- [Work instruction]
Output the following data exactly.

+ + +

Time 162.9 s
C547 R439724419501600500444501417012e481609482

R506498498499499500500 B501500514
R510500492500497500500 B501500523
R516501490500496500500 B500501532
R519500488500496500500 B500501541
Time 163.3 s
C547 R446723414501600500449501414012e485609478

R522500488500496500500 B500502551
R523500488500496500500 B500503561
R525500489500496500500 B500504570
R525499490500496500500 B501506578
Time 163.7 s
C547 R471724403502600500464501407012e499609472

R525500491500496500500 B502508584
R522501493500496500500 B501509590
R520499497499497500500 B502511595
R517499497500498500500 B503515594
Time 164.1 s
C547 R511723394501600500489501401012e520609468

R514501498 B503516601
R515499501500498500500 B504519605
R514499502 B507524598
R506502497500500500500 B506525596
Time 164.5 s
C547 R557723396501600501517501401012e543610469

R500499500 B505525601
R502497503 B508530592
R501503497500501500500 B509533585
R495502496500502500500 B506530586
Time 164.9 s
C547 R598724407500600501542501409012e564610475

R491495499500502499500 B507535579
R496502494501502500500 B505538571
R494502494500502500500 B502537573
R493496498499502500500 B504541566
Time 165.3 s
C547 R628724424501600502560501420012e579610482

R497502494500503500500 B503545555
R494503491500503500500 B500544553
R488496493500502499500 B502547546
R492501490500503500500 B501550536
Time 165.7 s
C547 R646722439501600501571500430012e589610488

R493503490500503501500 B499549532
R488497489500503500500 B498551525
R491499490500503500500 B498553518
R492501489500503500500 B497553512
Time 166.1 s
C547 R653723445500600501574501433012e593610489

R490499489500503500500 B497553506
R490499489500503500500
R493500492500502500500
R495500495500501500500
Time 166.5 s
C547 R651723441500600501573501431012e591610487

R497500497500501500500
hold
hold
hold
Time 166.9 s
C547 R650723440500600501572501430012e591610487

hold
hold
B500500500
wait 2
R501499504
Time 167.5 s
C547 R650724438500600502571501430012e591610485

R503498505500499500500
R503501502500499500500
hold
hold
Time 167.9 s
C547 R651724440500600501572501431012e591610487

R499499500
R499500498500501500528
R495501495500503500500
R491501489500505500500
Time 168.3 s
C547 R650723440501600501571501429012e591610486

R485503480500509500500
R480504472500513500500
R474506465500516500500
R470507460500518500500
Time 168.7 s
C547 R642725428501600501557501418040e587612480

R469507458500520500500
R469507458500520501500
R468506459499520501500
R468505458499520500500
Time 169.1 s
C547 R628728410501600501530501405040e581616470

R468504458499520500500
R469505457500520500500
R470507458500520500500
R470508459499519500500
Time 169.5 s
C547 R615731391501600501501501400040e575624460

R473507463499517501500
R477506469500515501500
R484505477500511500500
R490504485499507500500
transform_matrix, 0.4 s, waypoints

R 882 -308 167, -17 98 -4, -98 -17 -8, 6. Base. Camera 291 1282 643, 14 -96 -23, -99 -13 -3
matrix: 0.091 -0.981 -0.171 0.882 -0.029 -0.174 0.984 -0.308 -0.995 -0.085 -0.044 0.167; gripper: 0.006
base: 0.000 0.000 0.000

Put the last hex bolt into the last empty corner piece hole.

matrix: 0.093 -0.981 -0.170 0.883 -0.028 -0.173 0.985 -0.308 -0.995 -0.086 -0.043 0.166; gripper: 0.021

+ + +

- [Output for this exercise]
Time 162.9 s
C547 R439724419501600500444501417012e481609482

R506498498499499500500 B501500514
R510500492500497500500 B501500523
R516501490500496500500 B500501532
R519500488500496500500 B500501541
Time 163.3 s
C547 R446723414501600500449501414012e485609478

R522500488500496500500 B500502551
R523500488500496500500 B500503561
R525500489500496500500 B500504570
R525499490500496500500 B501506578
Time 163.7 s
C547 R471724403502600500464501407012e499609472

R525500491500496500500 B502508584
R522501493500496500500 B501509590
R520499497499497500500 B502511595
R517499497500498500500 B503515594
Time 164.1 s
C547 R511723394501600500489501401012e520609468

R514501498 B503516601
R515499501500498500500 B504519605
R514499502 B507524598
R506502497500500500500 B506525596
Time 164.5 s
C547 R557723396501600501517501401012e543610469

R500499500 B505525601
R502497503 B508530592
R501503497500501500500 B509533585
R495502496500502500500 B506530586
Time 164.9 s
C547 R598724407500600501542501409012e564610475

R491495499500502499500 B507535579
R496502494501502500500 B505538571
R494502494500502500500 B502537573
R493496498499502500500 B504541566
Time 165.3 s
C547 R628724424501600502560501420012e579610482

R497502494500503500500 B503545555
R494503491500503500500 B500544553
R488496493500502499500 B502547546
R492501490500503500500 B501550536
Time 165.7 s
C547 R646722439501600501571500430012e589610488

R493503490500503501500 B499549532
R488497489500503500500 B498551525
R491499490500503500500 B498553518
R492501489500503500500 B497553512
Time 166.1 s
C547 R653723445500600501574501433012e593610489

R490499489500503500500 B497553506
R490499489500503500500
R493500492500502500500
R495500495500501500500
Time 166.5 s
C547 R651723441500600501573501431012e591610487

R497500497500501500500
hold
hold
hold
Time 166.9 s
C547 R650723440500600501572501430012e591610487

hold
hold
B500500500
wait 2
R501499504
Time 167.5 s
C547 R650724438500600502571501430012e591610485

R503498505500499500500
R503501502500499500500
hold
hold
Time 167.9 s
C547 R651724440500600501572501431012e591610487

R499499500
R499500498500501500528
R495501495500503500500
R491501489500505500500
Time 168.3 s
C547 R650723440501600501571501429012e591610486

R485503480500509500500
R480504472500513500500
R474506465500516500500
R470507460500518500500
Time 168.7 s
C547 R642725428501600501557501418040e587612480

R469507458500520500500
R469507458500520501500
R468506459499520501500
R468505458499520500500
Time 169.1 s
C547 R628728410501600501530501405040e581616470

R468504458499520500500
R469505457500520500500
R470507458500520500500
R470508459499519500500
Time 169.5 s
C547 R615731391501600501501501400040e575624460

R473507463499517501500
R477506469500515501500
R484505477500511500500
R490504485499507500500
transform_matrix, 0.4 s, waypoints

R 882 -308 167, -17 98 -4, -98 -17 -8, 6. Base. Camera 291 1282 643, 14 -96 -23, -99 -13 -3
matrix: 0.091 -0.981 -0.171 0.882 -0.029 -0.174 0.984 -0.308 -0.995 -0.085 -0.044 0.167; gripper: 0.006
base: 0.000 0.000 0.000

Put the last hex bolt into the last empty corner piece hole.

matrix: 0.093 -0.981 -0.170 0.883 -0.028 -0.173 0.985 -0.308 -0.995 -0.086 -0.043 0.166; gripper: 0.021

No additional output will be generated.